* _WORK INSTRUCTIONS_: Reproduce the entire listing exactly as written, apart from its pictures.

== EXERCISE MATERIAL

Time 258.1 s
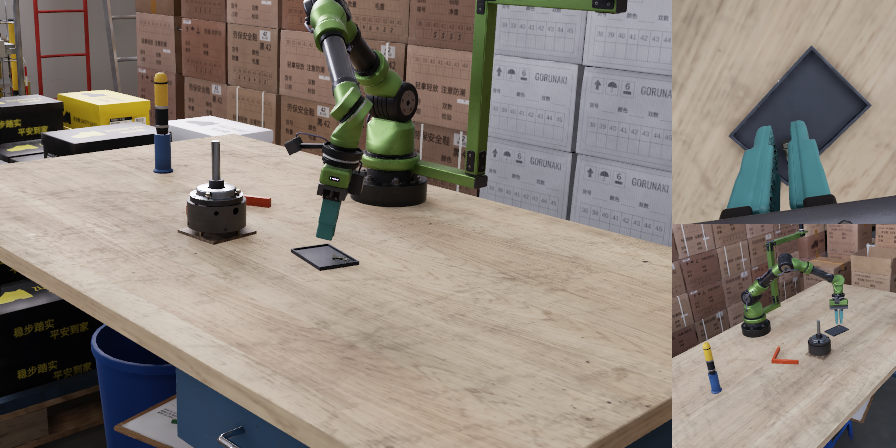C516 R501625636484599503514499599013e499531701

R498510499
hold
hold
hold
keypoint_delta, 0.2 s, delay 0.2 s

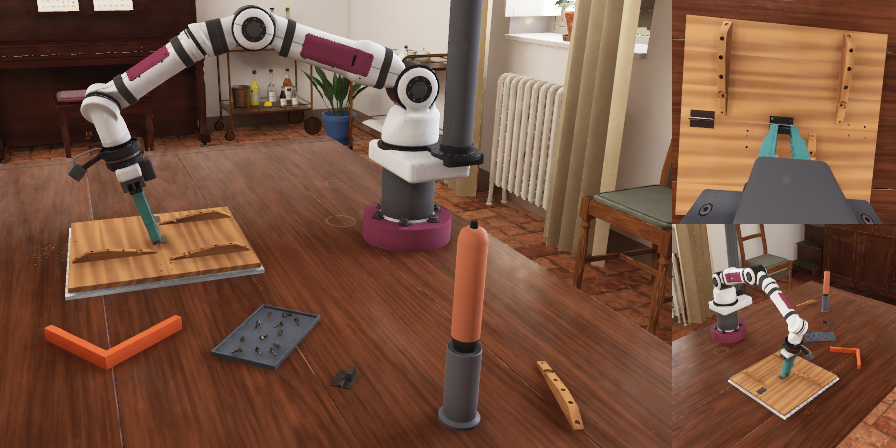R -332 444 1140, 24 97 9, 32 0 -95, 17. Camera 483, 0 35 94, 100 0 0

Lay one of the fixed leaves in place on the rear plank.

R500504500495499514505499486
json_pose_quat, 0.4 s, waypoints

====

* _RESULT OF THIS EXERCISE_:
Time 258.1 s
C516 R501625636484599503514499599013e499531701

R498510499
hold
hold
hold
keypoint_delta, 0.2 s, delay 0.2 s

R -332 444 1140, 24 97 9, 32 0 -95, 17. Camera 483, 0 35 94, 100 0 0

Lay one of the fixed leaves in place on the rear plank.

R500504500495499514505499486
json_pose_quat, 0.4 s, waypoints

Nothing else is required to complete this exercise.